Comment 5 Nathan Perkins 2016-08-28 06:33:44 PDT
Created attachment 287229 [details]
Patch
Comment 6 Nathan Perkins 2016-08-28 06:40:22 PDT
I tried to address the feedback form smfr, and have reworked the approach:

* The backface visibility check is only assessed when the flatten compositing layers flag is set for the paint behavior.
* The approach recalculates the accumulated transform matrix, which can be relatively slow, but this should only effect printing and snapshotting. I am not fully confident that this approach covers all scenarios. There may be other details that should cause the accumulation to stop when it reaches an element that fully determines the 3D rendering context.

In addition, I have added a test case in the printing folder based off some of the other backface visibility tests.

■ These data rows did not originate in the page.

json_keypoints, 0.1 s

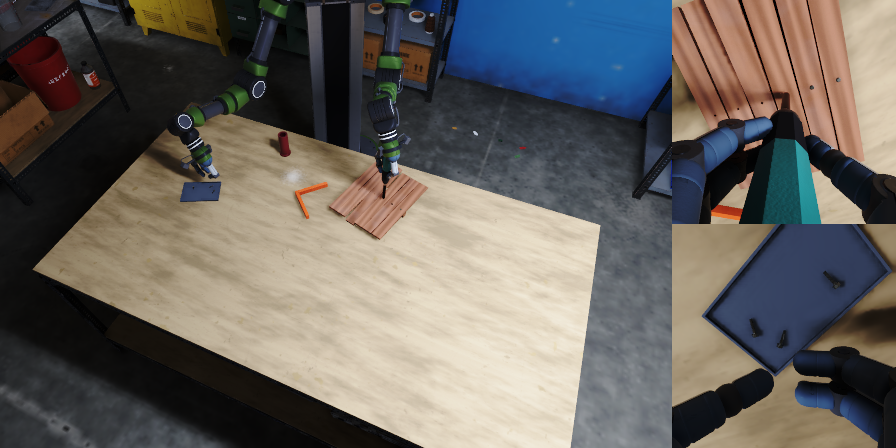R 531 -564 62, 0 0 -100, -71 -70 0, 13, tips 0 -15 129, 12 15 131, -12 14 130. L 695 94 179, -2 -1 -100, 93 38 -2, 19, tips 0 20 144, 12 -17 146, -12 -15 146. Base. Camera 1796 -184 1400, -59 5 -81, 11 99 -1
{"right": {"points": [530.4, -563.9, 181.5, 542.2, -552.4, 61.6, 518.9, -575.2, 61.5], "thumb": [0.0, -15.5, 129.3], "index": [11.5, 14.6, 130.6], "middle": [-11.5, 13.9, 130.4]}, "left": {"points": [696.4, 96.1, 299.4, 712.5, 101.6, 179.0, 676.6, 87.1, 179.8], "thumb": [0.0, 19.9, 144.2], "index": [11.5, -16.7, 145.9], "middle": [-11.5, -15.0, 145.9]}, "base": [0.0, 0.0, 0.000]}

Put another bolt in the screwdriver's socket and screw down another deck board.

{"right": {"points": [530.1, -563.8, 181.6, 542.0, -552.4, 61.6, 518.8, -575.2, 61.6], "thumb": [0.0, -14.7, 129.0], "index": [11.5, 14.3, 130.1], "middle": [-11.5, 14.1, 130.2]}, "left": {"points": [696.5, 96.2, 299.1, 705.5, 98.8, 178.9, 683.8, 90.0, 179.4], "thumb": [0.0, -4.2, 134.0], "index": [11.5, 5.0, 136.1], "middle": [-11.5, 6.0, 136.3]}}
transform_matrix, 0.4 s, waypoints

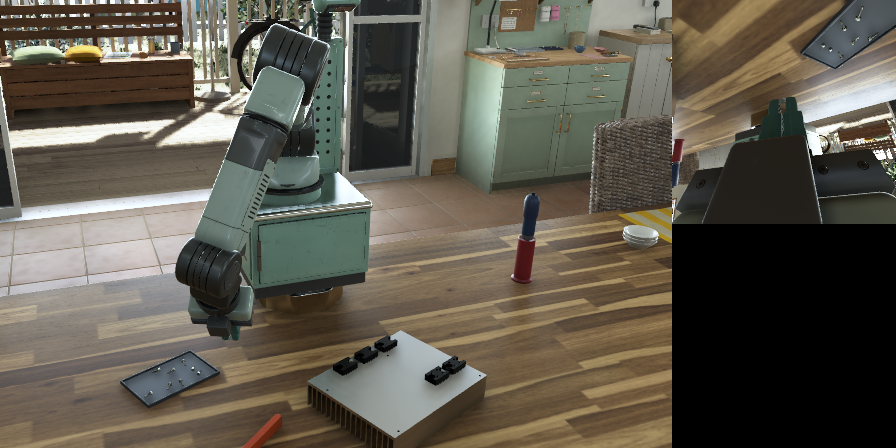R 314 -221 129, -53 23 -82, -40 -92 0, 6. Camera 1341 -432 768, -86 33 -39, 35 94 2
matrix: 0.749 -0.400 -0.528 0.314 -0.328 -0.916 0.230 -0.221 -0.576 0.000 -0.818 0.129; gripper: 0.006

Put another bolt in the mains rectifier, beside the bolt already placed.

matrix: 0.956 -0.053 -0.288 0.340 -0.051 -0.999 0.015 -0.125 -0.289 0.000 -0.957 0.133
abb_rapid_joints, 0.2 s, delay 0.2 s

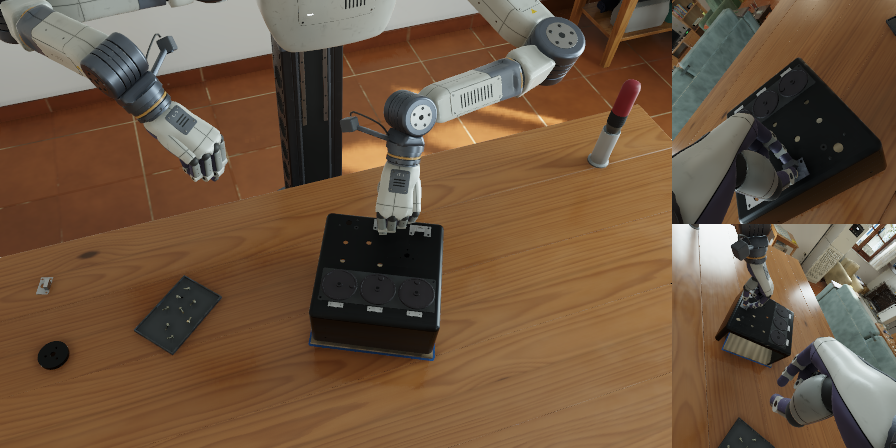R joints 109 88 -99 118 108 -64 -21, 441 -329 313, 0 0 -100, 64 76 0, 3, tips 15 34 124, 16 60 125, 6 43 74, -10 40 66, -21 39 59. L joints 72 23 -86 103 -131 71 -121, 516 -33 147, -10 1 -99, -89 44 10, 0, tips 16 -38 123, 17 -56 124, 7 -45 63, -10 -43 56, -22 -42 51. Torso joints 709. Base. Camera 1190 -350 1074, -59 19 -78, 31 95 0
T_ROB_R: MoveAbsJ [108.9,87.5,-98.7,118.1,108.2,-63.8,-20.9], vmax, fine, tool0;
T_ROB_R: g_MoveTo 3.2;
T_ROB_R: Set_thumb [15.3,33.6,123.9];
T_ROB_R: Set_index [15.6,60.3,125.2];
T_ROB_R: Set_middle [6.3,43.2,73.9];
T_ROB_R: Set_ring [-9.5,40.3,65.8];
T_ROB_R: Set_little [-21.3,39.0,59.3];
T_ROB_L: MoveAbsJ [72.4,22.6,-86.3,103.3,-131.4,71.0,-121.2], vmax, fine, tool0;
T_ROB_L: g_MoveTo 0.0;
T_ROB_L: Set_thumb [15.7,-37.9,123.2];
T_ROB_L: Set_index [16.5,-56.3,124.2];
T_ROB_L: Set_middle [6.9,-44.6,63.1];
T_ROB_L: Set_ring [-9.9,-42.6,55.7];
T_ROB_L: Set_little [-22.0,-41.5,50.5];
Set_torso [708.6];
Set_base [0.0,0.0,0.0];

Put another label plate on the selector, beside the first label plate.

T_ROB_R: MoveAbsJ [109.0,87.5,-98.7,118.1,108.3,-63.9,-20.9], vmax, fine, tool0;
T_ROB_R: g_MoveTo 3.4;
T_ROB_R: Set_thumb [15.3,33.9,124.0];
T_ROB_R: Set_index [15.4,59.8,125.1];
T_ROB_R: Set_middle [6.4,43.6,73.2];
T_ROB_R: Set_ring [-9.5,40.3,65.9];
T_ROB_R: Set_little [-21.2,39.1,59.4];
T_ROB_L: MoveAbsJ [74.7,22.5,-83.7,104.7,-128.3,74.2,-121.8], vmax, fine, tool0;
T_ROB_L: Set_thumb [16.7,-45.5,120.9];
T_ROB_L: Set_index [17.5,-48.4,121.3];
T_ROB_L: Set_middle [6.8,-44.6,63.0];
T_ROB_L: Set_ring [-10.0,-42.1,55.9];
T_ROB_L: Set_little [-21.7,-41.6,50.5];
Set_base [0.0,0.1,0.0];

PS: A slightly more clever approach occurred to me and may be worthwhile. Using the GraphicsContext CTM combined with the current elements affine transform, it is possible to assess whether or not the element is being flipped. That being said, it is less obvious what such an implementation is doing and there may be platform specific details to the graphics context that make such an approach less functional.
Comment 7 Darin Adler 2016-09-03 13:03:31 PDT
Hyatt, Simon, what do you think of this new version?
Comment 8 Brady Eidson 2018-02-14 10:34:00 PST
Comment on attachment 287229 [details]
Patch

Patches that have been up for review since 2016 are almost certainly too stale to be relevant to trunk in their current form.

If this patch is still important please rebase it and post it for review again.